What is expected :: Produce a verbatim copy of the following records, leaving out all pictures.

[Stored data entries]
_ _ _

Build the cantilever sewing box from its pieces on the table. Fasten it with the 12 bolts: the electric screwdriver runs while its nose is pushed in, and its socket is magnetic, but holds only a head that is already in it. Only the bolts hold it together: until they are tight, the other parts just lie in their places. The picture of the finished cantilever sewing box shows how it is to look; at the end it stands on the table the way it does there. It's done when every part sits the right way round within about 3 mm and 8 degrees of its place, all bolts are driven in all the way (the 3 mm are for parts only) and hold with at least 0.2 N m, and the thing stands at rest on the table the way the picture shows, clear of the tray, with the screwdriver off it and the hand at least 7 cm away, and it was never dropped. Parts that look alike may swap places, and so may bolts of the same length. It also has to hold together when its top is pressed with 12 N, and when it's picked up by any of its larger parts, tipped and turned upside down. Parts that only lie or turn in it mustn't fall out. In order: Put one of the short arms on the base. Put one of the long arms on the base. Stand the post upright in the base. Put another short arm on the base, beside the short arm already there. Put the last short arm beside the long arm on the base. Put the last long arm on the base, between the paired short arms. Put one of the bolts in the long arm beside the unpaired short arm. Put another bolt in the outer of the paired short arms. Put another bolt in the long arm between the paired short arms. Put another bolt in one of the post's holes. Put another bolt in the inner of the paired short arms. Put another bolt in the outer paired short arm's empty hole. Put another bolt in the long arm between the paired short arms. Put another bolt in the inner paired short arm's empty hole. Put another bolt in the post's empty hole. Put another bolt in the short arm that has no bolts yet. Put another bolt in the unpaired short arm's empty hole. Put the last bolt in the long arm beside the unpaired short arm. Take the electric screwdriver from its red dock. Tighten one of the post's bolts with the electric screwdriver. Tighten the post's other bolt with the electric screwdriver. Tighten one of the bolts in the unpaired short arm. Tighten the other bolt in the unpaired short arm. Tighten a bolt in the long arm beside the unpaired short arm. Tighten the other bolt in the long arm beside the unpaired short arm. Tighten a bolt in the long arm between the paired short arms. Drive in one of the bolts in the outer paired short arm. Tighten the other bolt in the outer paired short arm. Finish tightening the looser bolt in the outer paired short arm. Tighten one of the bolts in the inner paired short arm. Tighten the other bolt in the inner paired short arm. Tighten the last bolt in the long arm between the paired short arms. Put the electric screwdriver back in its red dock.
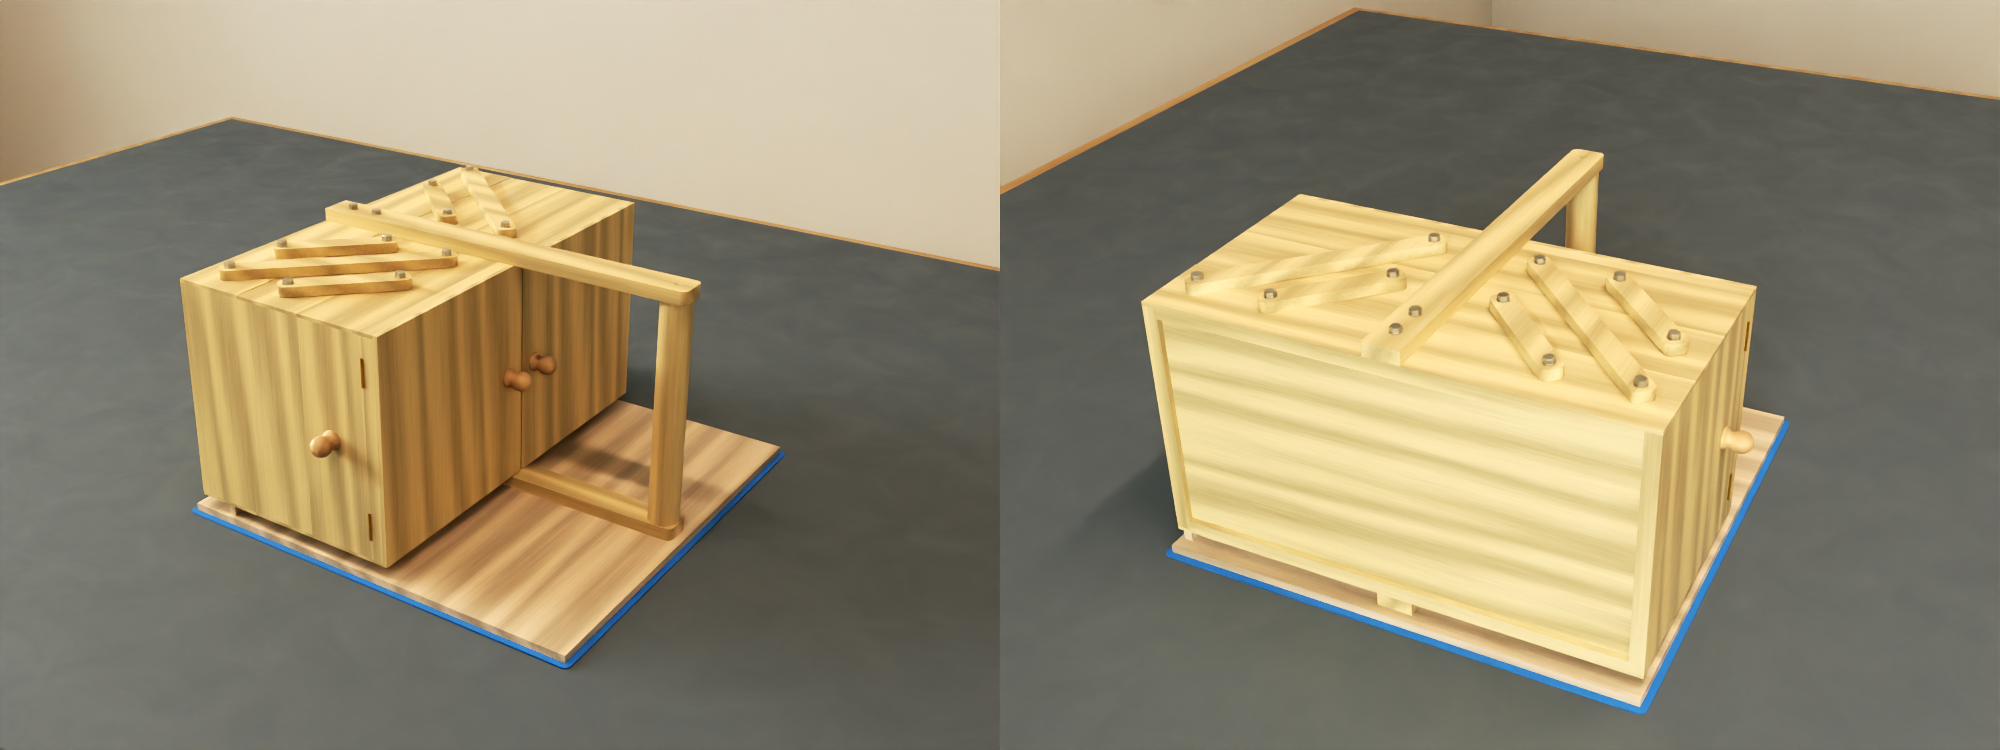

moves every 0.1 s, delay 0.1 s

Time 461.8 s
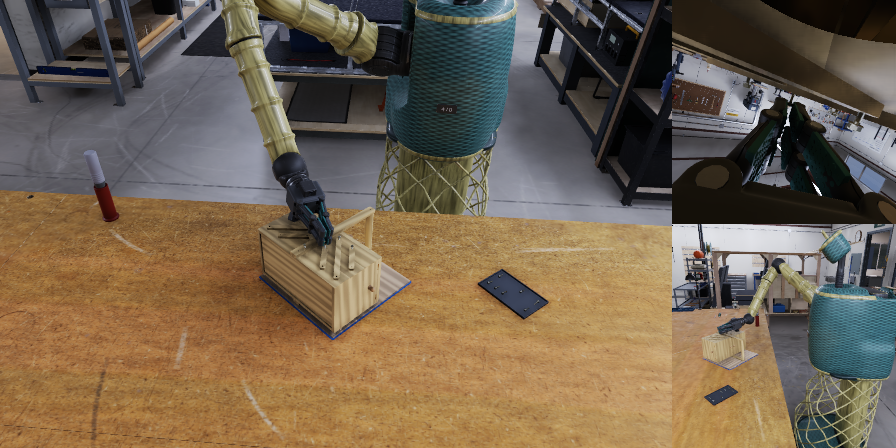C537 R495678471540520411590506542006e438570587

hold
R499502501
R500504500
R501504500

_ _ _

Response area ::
Build the cantilever sewing box from its pieces on the table. Fasten it with the 12 bolts: the electric screwdriver runs while its nose is pushed in, and its socket is magnetic, but holds only a head that is already in it. Only the bolts hold it together: until they are tight, the other parts just lie in their places. The picture of the finished cantilever sewing box shows how it is to look; at the end it stands on the table the way it does there. It's done when every part sits the right way round within about 3 mm and 8 degrees of its place, all bolts are driven in all the way (the 3 mm are for parts only) and hold with at least 0.2 N m, and the thing stands at rest on the table the way the picture shows, clear of the tray, with the screwdriver off it and the hand at least 7 cm away, and it was never dropped. Parts that look alike may swap places, and so may bolts of the same length. It also has to hold together when its top is pressed with 12 N, and when it's picked up by any of its larger parts, tipped and turned upside down. Parts that only lie or turn in it mustn't fall out. In order: Put one of the short arms on the base. Put one of the long arms on the base. Stand the post upright in the base. Put another short arm on the base, beside the short arm already there. Put the last short arm beside the long arm on the base. Put the last long arm on the base, between the paired short arms. Put one of the bolts in the long arm beside the unpaired short arm. Put another bolt in the outer of the paired short arms. Put another bolt in the long arm between the paired short arms. Put another bolt in one of the post's holes. Put another bolt in the inner of the paired short arms. Put another bolt in the outer paired short arm's empty hole. Put another bolt in the long arm between the paired short arms. Put another bolt in the inner paired short arm's empty hole. Put another bolt in the post's empty hole. Put another bolt in the short arm that has no bolts yet. Put another bolt in the unpaired short arm's empty hole. Put the last bolt in the long arm beside the unpaired short arm. Take the electric screwdriver from its red dock. Tighten one of the post's bolts with the electric screwdriver. Tighten the post's other bolt with the electric screwdriver. Tighten one of the bolts in the unpaired short arm. Tighten the other bolt in the unpaired short arm. Tighten a bolt in the long arm beside the unpaired short arm. Tighten the other bolt in the long arm beside the unpaired short arm. Tighten a bolt in the long arm between the paired short arms. Drive in one of the bolts in the outer paired short arm. Tighten the other bolt in the outer paired short arm. Finish tightening the looser bolt in the outer paired short arm. Tighten one of the bolts in the inner paired short arm. Tighten the other bolt in the inner paired short arm. Tighten the last bolt in the long arm between the paired short arms. Put the electric screwdriver back in its red dock.

moves every 0.1 s, delay 0.1 s

Time 461.8 s
C537 R495678471540520411590506542006e438570587

hold
R499502501
R500504500
R501504500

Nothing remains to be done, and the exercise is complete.